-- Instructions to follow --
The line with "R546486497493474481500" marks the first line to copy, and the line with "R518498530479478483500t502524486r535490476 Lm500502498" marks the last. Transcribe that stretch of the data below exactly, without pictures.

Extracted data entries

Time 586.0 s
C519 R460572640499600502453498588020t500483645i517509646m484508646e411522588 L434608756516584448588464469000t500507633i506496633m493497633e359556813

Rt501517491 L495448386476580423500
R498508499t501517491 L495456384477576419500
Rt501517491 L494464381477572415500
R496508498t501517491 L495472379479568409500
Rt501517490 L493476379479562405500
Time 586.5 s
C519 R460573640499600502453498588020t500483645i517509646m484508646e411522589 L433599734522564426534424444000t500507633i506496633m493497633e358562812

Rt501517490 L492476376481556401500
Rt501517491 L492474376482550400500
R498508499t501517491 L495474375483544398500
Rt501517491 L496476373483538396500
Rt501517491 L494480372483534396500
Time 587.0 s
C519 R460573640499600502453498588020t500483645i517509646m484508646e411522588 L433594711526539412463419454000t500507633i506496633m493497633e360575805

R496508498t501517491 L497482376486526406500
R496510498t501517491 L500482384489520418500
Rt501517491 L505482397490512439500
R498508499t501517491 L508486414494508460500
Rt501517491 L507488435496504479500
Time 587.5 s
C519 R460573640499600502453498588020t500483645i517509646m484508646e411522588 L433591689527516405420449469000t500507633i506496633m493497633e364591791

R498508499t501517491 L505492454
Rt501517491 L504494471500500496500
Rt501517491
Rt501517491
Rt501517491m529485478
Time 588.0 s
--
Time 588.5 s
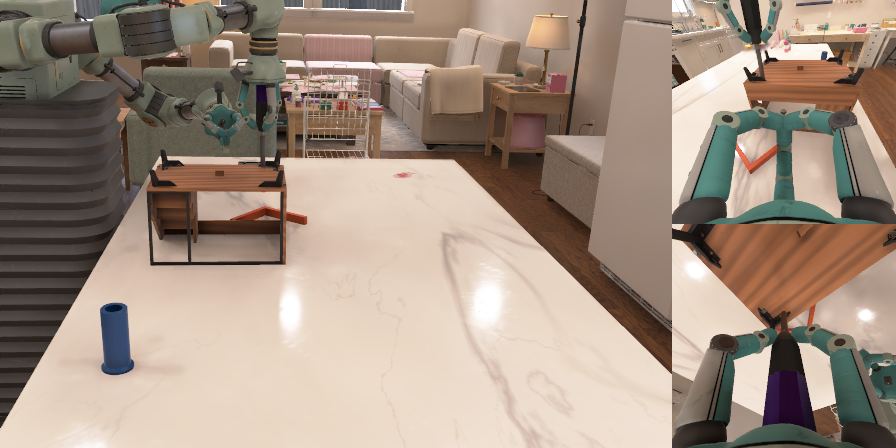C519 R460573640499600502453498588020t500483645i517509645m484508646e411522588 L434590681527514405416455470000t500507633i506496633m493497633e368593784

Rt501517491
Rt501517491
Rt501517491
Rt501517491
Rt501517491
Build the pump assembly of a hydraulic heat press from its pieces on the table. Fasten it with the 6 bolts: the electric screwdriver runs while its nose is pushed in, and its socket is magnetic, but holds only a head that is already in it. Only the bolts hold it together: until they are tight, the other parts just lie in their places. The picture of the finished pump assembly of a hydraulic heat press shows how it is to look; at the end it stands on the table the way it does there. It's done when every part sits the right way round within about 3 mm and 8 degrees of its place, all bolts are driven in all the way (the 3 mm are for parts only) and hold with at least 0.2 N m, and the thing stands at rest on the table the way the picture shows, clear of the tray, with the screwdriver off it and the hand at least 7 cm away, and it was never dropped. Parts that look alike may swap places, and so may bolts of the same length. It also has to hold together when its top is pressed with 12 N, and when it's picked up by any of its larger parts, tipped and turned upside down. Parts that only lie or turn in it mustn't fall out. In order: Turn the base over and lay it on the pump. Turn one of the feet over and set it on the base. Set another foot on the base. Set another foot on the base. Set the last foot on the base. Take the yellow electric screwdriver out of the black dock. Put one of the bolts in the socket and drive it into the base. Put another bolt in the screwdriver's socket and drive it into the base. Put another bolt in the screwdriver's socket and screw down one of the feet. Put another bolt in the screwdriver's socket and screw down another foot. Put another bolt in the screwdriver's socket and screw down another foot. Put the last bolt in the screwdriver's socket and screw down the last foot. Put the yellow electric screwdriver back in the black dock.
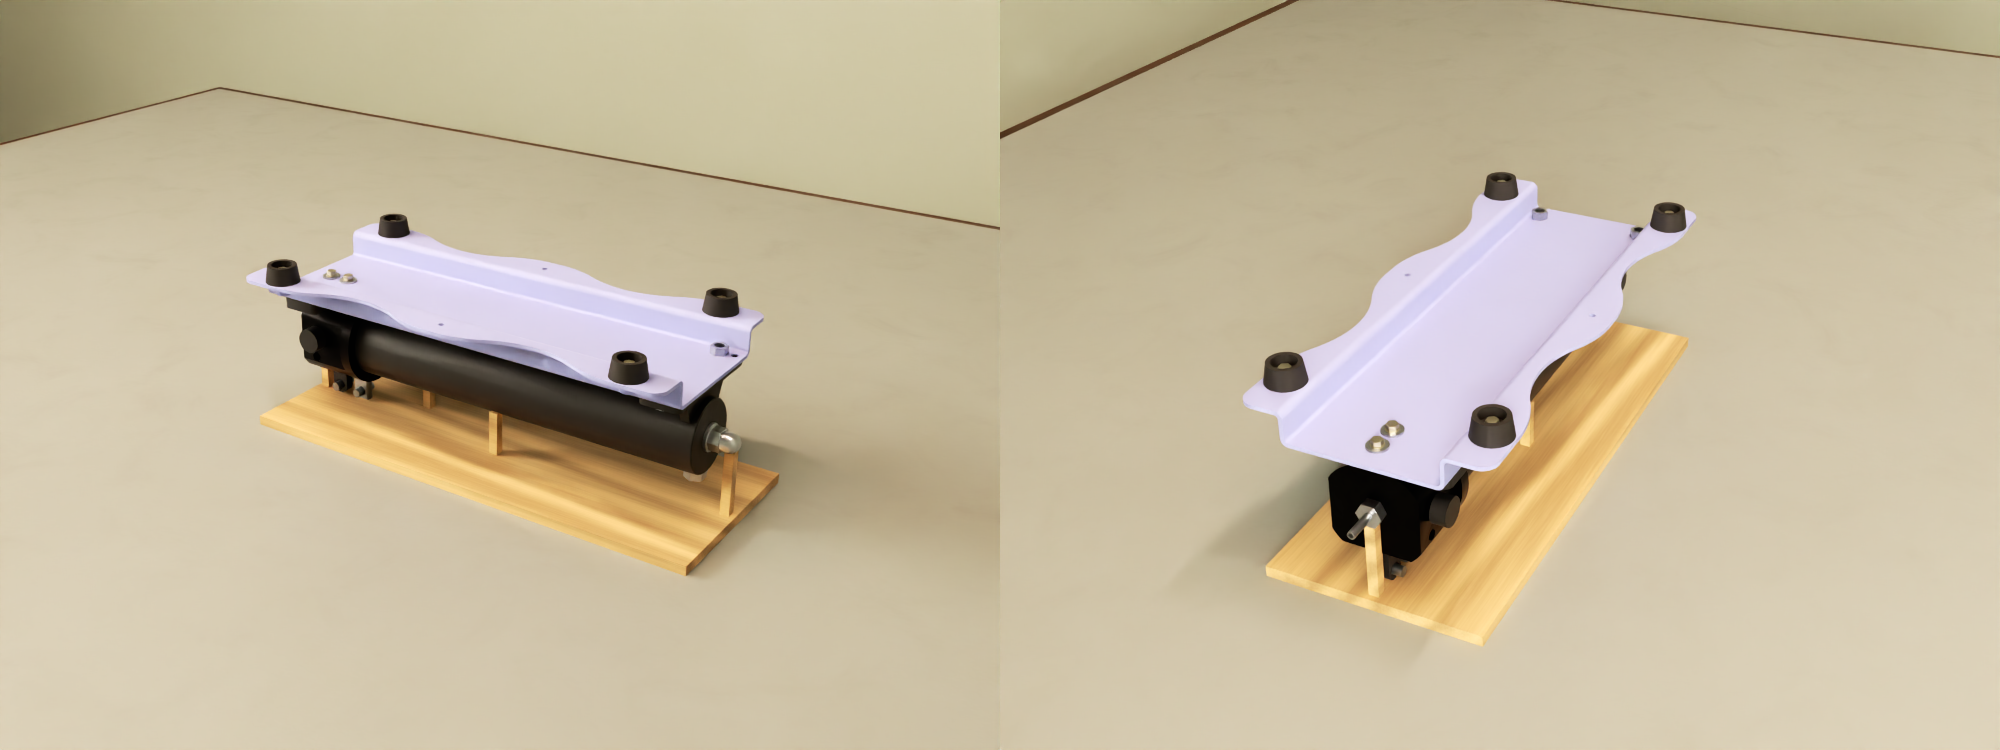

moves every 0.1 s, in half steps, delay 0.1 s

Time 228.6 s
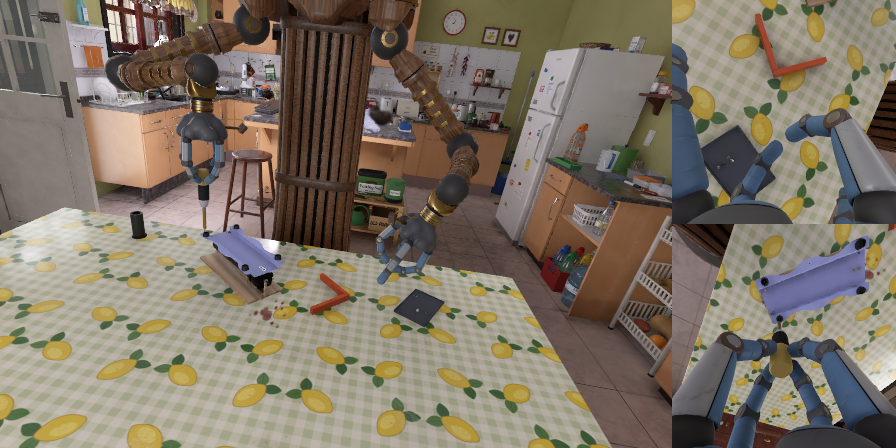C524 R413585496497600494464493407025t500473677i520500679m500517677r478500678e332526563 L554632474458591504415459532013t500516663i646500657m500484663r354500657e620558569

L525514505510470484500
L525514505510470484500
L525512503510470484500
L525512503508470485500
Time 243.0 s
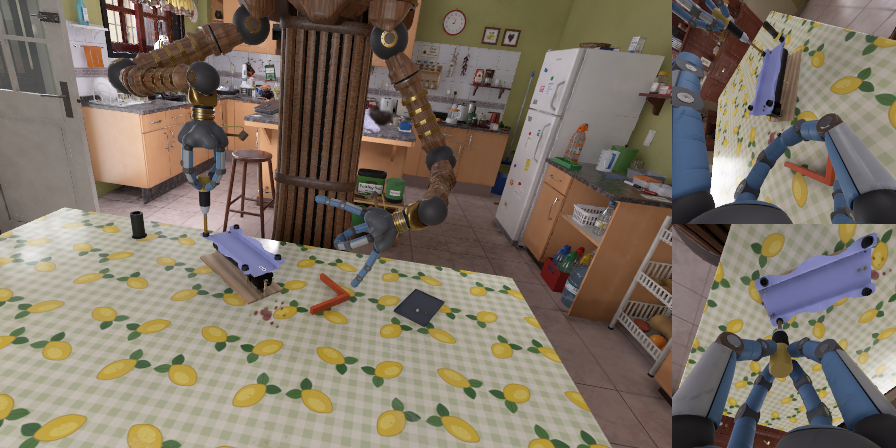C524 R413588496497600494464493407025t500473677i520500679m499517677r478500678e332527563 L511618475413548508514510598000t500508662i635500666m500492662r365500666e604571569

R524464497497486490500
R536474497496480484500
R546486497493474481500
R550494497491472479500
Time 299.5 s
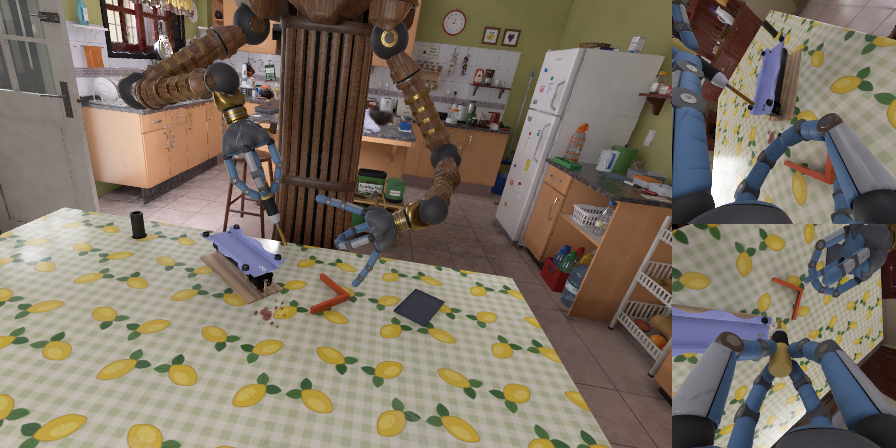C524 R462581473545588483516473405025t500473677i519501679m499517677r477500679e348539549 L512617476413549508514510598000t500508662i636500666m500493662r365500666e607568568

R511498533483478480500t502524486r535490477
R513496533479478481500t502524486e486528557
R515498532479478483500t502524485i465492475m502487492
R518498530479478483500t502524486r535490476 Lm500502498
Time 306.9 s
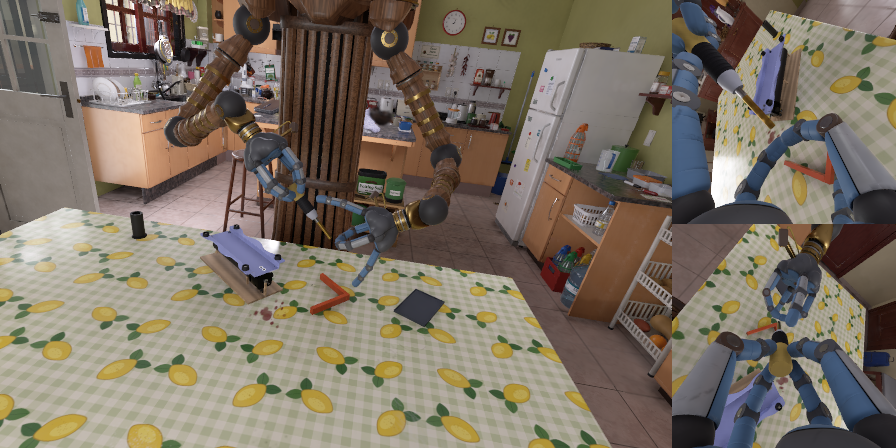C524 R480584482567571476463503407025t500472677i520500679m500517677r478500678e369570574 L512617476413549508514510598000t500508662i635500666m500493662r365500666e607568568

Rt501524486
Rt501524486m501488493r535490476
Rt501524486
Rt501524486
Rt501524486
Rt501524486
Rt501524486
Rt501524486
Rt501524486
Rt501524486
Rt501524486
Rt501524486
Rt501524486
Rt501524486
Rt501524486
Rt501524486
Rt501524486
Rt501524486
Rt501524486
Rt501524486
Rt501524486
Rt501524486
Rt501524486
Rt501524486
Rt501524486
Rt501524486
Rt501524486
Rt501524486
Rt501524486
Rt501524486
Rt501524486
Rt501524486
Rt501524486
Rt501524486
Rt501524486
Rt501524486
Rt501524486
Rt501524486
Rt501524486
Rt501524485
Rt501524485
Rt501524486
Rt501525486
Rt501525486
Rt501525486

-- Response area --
R546486497493474481500
R550494497491472479500
Time 299.5 s
C524 R462581473545588483516473405025t500473677i519501679m499517677r477500679e348539549 L512617476413549508514510598000t500508662i636500666m500493662r365500666e607568568

R511498533483478480500t502524486r535490477
R513496533479478481500t502524486e486528557
R515498532479478483500t502524485i465492475m502487492
R518498530479478483500t502524486r535490476 Lm500502498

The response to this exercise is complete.